Thanks for the topic Jean, it is an area that I need to give much consideration.
Ya know... I have been telling people all over town that "Profectionism" is something I never strived for... but after reading your post, I feel like quite a fool :(
but your right... When I fear something... I guess with me it kicks in as well... I have always been one that when something "Bad" happened, I just kicked in high gear and got things done.. {mostly driven by fear}But thinking on it, YES... I always wanted to get "Someones" attention weather it be good bad or ugly, and now thinking about it, my fear was not to be loved, not to be cared for, no were safe to fall...
So I am guess'n I have to add "Profectionlist" to my list of life changes...lol... Thats ok... After this week, whats one more thing :) HP will most likely drag me thru kick'n and scream'n...lol...
Thanks for openin my eyes...Now I am going to get me some new books and start paying better attention to all my issues.. of this lovely disease...

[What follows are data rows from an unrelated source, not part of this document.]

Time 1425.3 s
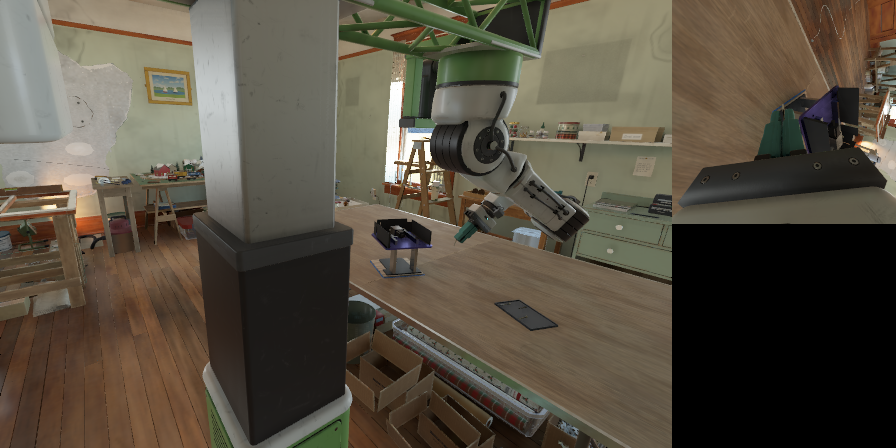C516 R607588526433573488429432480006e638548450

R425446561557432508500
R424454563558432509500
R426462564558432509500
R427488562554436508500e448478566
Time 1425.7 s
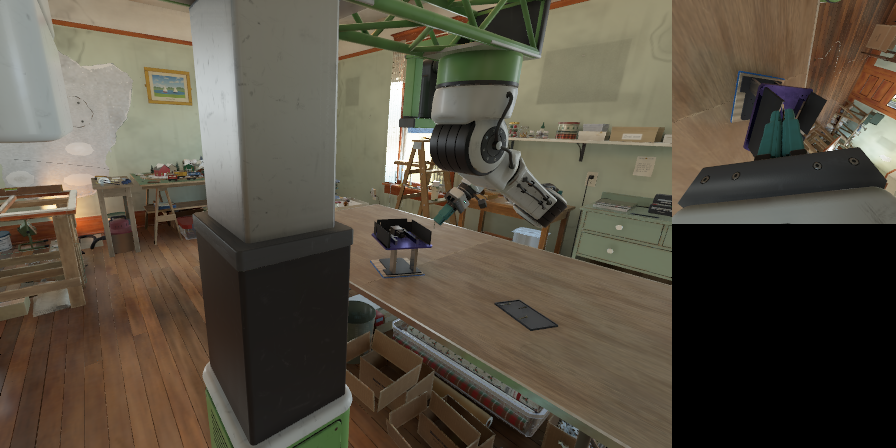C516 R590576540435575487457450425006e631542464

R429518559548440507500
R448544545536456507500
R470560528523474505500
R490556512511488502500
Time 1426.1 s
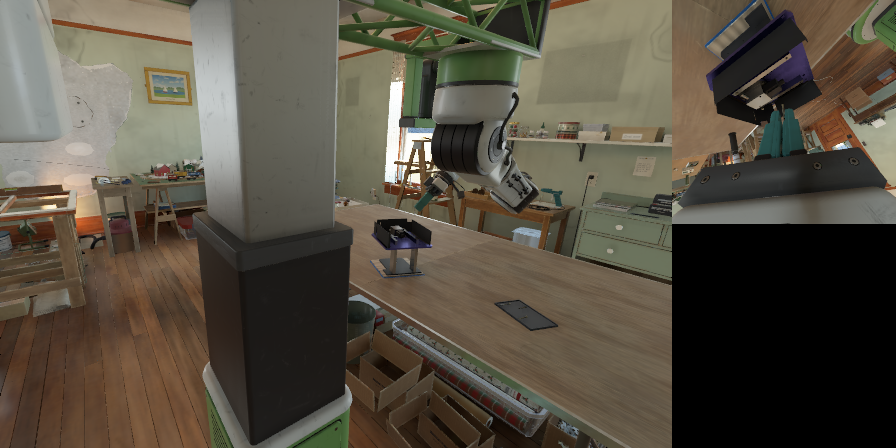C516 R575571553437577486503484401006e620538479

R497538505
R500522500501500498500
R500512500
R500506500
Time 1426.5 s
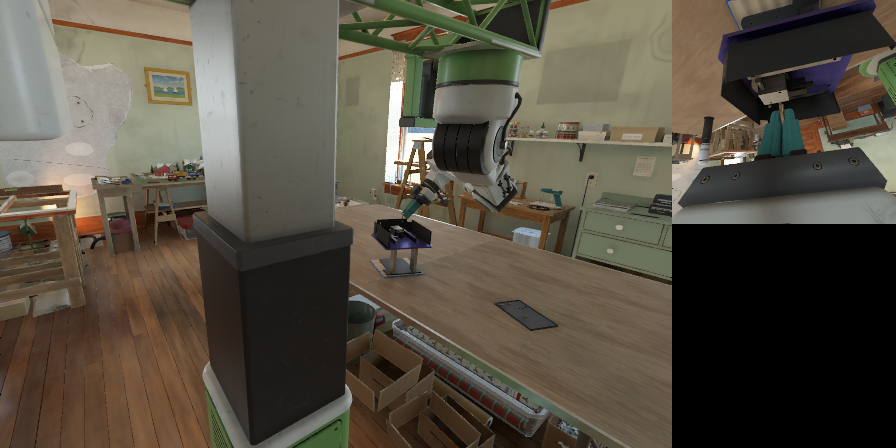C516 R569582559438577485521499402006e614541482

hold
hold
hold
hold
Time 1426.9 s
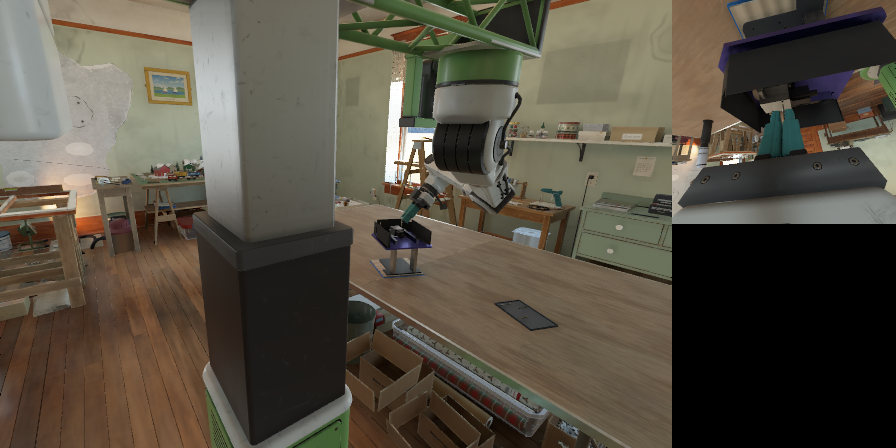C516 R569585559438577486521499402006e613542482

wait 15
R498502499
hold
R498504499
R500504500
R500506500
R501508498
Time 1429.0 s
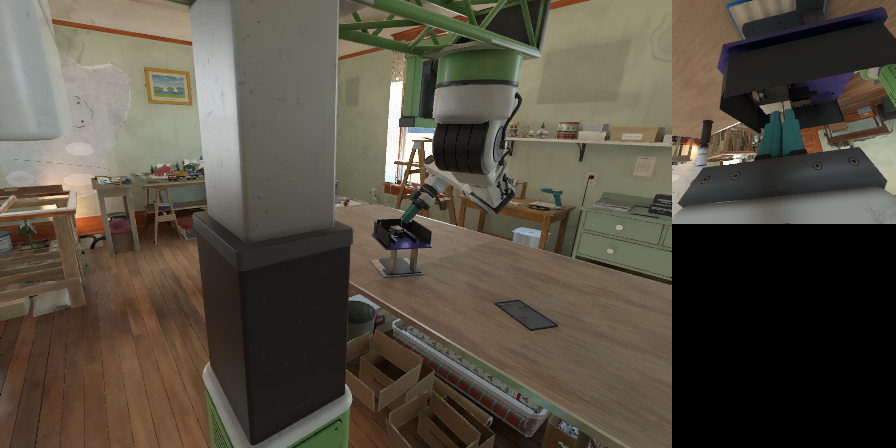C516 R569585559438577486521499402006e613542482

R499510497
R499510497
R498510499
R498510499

Love & Prayers to you Ms. Jean... Friends in Recovery Jozie
It is still awesome that I can continue to come to the family and learn about the problem and the solution on the same day. I relate to all of the input on the problem of perfectionism and need to remember that when I am practicing it I am continuing the dysfunction of expectations from my alcoholic upbringing. Everyone that had to do with my upbringing had the goal of perfection for me and not one of them talked about accepting the very best I could do or did and accepting myself for who I was at that time. Even my friends were full of put downs and rarely did I find affirmation until I got to the rooms of the AFG. I found I was carrying the message of my being less than everytime I failed to accept the reality of my self and what I had created. I have no one to please today but myself however I have to allow acceptance to be right at hand or I fall off the cliff with self hate, disgust and putdowns.
Somehow I picked up the banner of "less than" when I got away from the finger pointers who constantly needed to hold me under.

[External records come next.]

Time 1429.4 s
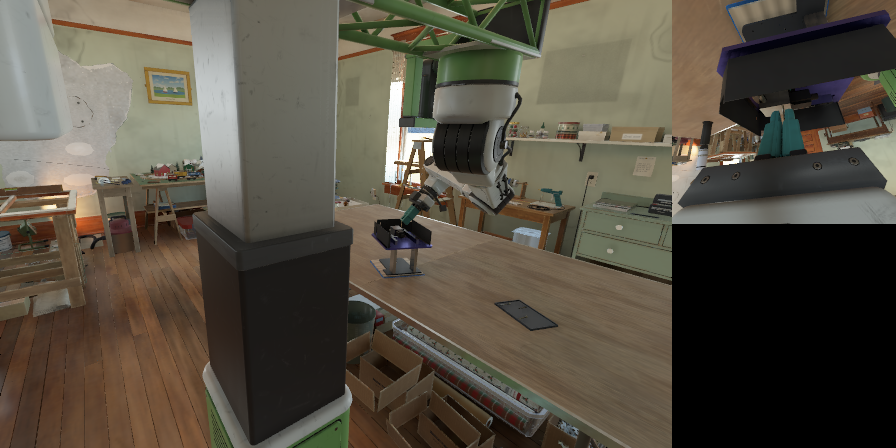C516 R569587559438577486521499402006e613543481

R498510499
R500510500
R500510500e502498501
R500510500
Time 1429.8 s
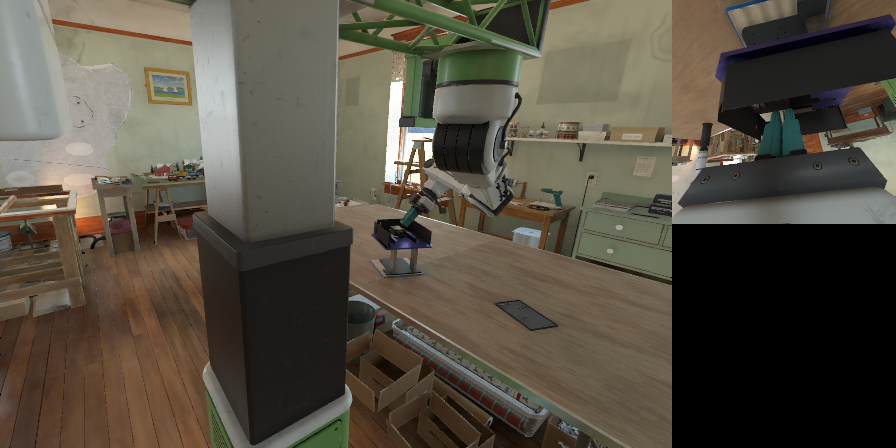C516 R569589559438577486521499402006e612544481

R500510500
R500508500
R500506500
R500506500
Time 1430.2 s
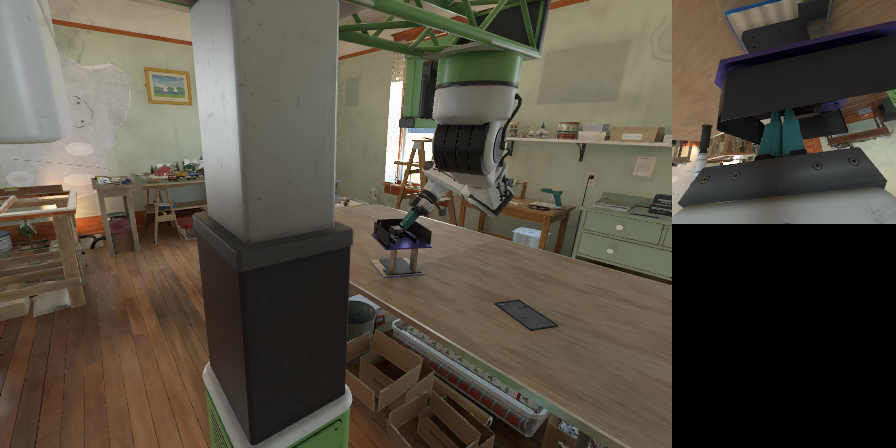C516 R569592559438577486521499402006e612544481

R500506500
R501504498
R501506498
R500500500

"...and I have found that acceptance is the solution to all of my problems." That from the 3rd edition of the AA Big Book and Dr. Paul it's author. He was right. I have found in my search thru this program of recovery nothing else that answers the problem. It helped me to get off of my alcoholic wife's back and allow her to find recovery and a wagon load of other problems caused my my ideas that it or them or they or he or she or whatever could be better in order for me to be happy.
NOT!!
Right now at this time, at this place, with these people, on this subject for these reasons is how good it gets. I am powerless over anything else.
Funny you should mention this. I was having a conversation at work with a colleague about this. She is an ACOA. Her perfectionsim comes from trying to please her alcoholic father and never getting his approval. She said it also comes from not being able to control her father's drinking. She is obsessive compulsive in some behaviors as well. She was telling me stories of how she would try and wash away the pain in the shower for hours. She has improved with that as she has gotten older.

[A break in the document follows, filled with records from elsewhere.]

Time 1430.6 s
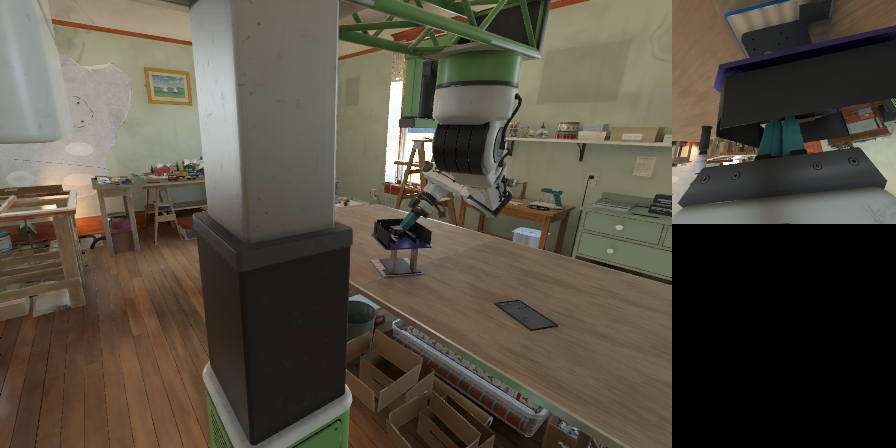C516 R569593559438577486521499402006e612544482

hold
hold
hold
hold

I remember hubby telling me much the same stories. It was a way to please his mother who physically and emotionally abused him as a child. He didn't know when to let go. Even after she passed he was still trying to prove to his mother that he was worth it. That he was a good boy. So sad... I believe at times it also hindered his recovery. He was a brilliant man - sometimes too intelligent for his own good. He would question everything about his recovery. It drove the doctors and councelors crazy when he was in rehab. They were both trying to control things that they had no control over. Boy does that ever ring a bell.
As for me, I wouldn't call myself a perfectionist. There are certain things I am meticulous about. Other things I have learned to let go because it just isn't worth it. As my mother used to remind me: "If the world was perfect it would be boring! Who wants to live in a boring world?" I know I don't. Great topic to contemplate. Much love and blessings to you and your family.